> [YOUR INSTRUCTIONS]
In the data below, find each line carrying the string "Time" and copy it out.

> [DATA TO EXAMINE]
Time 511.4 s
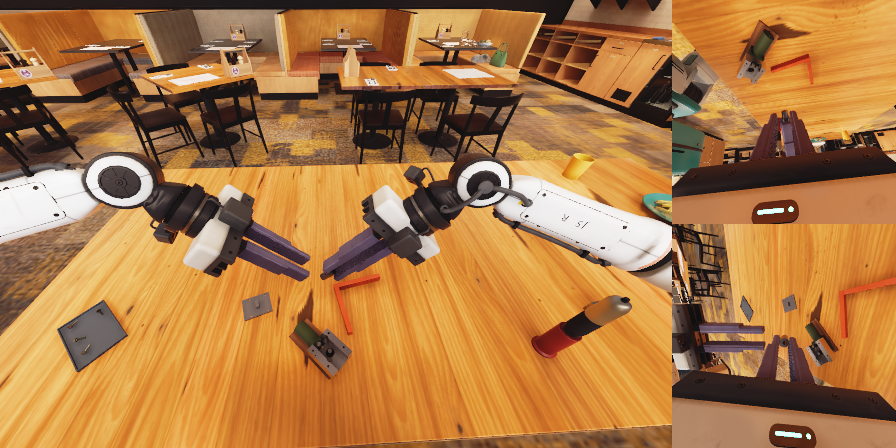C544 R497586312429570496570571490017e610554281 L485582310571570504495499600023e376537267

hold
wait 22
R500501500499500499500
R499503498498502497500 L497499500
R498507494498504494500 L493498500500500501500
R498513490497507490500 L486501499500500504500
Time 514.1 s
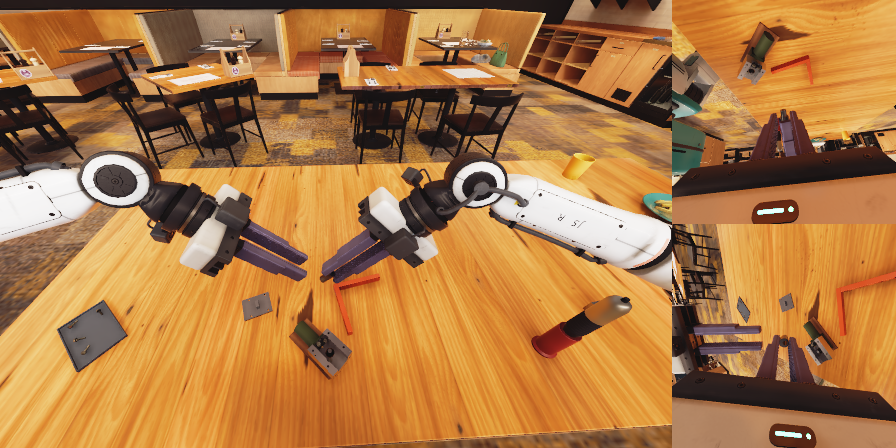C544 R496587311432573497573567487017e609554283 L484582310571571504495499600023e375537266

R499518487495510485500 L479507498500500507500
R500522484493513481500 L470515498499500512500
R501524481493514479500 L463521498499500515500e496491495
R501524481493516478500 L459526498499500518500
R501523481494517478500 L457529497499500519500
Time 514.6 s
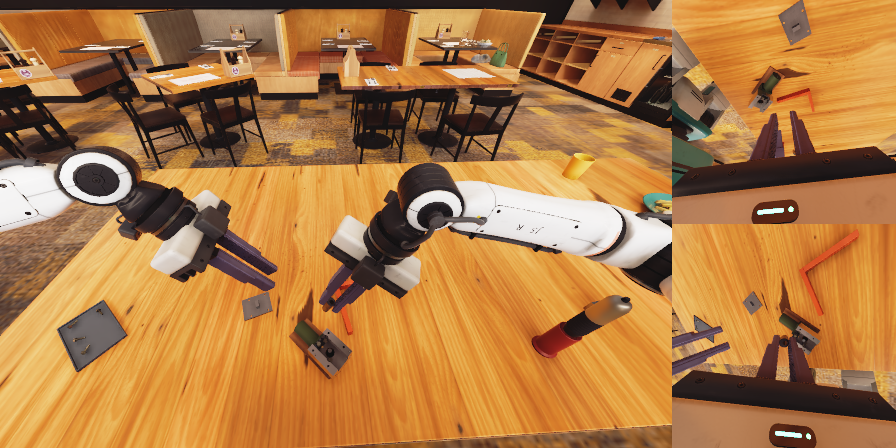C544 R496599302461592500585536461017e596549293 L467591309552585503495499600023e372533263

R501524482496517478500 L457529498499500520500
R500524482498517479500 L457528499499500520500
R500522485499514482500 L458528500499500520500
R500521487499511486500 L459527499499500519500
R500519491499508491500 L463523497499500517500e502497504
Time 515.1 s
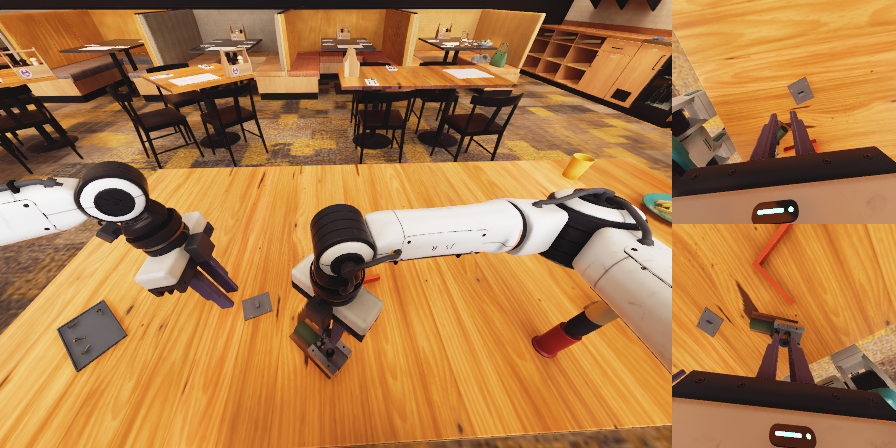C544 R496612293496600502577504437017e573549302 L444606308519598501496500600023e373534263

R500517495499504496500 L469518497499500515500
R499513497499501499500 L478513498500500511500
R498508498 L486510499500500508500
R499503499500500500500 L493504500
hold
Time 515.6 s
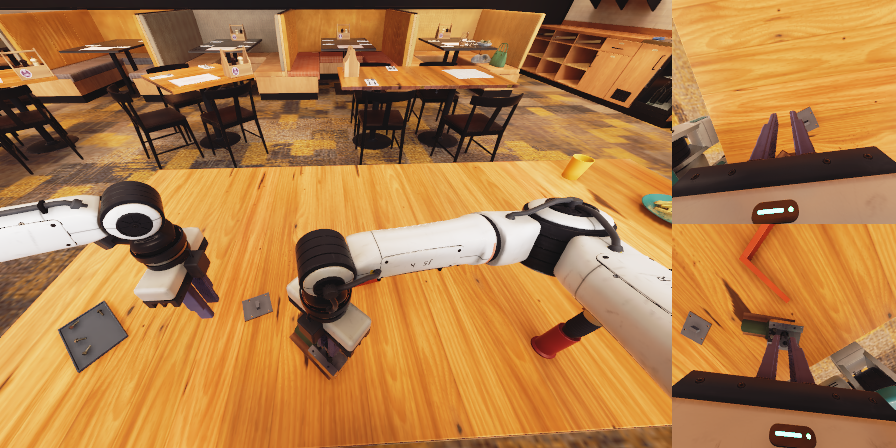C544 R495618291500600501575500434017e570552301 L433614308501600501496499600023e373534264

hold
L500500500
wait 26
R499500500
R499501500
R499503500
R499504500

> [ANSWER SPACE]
Time 511.4 s
Time 514.1 s
Time 514.6 s
Time 515.1 s
Time 515.6 s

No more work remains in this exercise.